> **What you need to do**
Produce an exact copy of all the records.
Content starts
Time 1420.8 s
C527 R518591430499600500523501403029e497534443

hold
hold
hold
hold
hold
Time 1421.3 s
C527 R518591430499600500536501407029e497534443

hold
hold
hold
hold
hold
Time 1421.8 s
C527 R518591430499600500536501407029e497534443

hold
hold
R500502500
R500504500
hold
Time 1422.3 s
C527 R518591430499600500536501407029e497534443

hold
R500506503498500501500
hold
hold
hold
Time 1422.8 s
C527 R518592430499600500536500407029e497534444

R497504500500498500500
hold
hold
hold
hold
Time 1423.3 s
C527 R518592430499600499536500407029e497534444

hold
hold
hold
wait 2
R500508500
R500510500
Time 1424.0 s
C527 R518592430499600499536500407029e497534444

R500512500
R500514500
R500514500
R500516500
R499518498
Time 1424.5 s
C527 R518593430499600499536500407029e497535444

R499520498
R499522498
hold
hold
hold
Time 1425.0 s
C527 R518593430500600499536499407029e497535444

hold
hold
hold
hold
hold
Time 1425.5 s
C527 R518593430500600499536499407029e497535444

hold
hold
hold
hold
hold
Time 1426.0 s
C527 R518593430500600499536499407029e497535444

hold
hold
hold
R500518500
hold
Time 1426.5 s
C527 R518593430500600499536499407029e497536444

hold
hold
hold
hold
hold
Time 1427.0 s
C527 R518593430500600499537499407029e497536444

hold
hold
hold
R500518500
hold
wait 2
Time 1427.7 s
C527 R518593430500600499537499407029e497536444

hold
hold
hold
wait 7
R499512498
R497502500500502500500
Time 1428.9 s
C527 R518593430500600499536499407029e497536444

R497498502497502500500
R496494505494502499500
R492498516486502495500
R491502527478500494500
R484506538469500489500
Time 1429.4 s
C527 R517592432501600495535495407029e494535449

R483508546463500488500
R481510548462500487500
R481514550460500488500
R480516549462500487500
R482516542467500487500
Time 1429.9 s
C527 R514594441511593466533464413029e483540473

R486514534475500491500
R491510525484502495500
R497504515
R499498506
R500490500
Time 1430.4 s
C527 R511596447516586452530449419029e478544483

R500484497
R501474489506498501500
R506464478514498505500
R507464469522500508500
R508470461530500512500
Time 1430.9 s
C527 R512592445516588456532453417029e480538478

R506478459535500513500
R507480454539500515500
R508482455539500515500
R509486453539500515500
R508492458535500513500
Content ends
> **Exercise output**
Time 1420.8 s
C527 R518591430499600500523501403029e497534443

hold
hold
hold
hold
hold
Time 1421.3 s
C527 R518591430499600500536501407029e497534443

hold
hold
hold
hold
hold
Time 1421.8 s
C527 R518591430499600500536501407029e497534443

hold
hold
R500502500
R500504500
hold
Time 1422.3 s
C527 R518591430499600500536501407029e497534443

hold
R500506503498500501500
hold
hold
hold
Time 1422.8 s
C527 R518592430499600500536500407029e497534444

R497504500500498500500
hold
hold
hold
hold
Time 1423.3 s
C527 R518592430499600499536500407029e497534444

hold
hold
hold
wait 2
R500508500
R500510500
Time 1424.0 s
C527 R518592430499600499536500407029e497534444

R500512500
R500514500
R500514500
R500516500
R499518498
Time 1424.5 s
C527 R518593430499600499536500407029e497535444

R499520498
R499522498
hold
hold
hold
Time 1425.0 s
C527 R518593430500600499536499407029e497535444

hold
hold
hold
hold
hold
Time 1425.5 s
C527 R518593430500600499536499407029e497535444

hold
hold
hold
hold
hold
Time 1426.0 s
C527 R518593430500600499536499407029e497535444

hold
hold
hold
R500518500
hold
Time 1426.5 s
C527 R518593430500600499536499407029e497536444

hold
hold
hold
hold
hold
Time 1427.0 s
C527 R518593430500600499537499407029e497536444

hold
hold
hold
R500518500
hold
wait 2
Time 1427.7 s
C527 R518593430500600499537499407029e497536444

hold
hold
hold
wait 7
R499512498
R497502500500502500500
Time 1428.9 s
C527 R518593430500600499536499407029e497536444

R497498502497502500500
R496494505494502499500
R492498516486502495500
R491502527478500494500
R484506538469500489500
Time 1429.4 s
C527 R517592432501600495535495407029e494535449

R483508546463500488500
R481510548462500487500
R481514550460500488500
R480516549462500487500
R482516542467500487500
Time 1429.9 s
C527 R514594441511593466533464413029e483540473

R486514534475500491500
R491510525484502495500
R497504515
R499498506
R500490500
Time 1430.4 s
C527 R511596447516586452530449419029e478544483

R500484497
R501474489506498501500
R506464478514498505500
R507464469522500508500
R508470461530500512500
Time 1430.9 s
C527 R512592445516588456532453417029e480538478

R506478459535500513500
R507480454539500515500
R508482455539500515500
R509486453539500515500
R508492458535500513500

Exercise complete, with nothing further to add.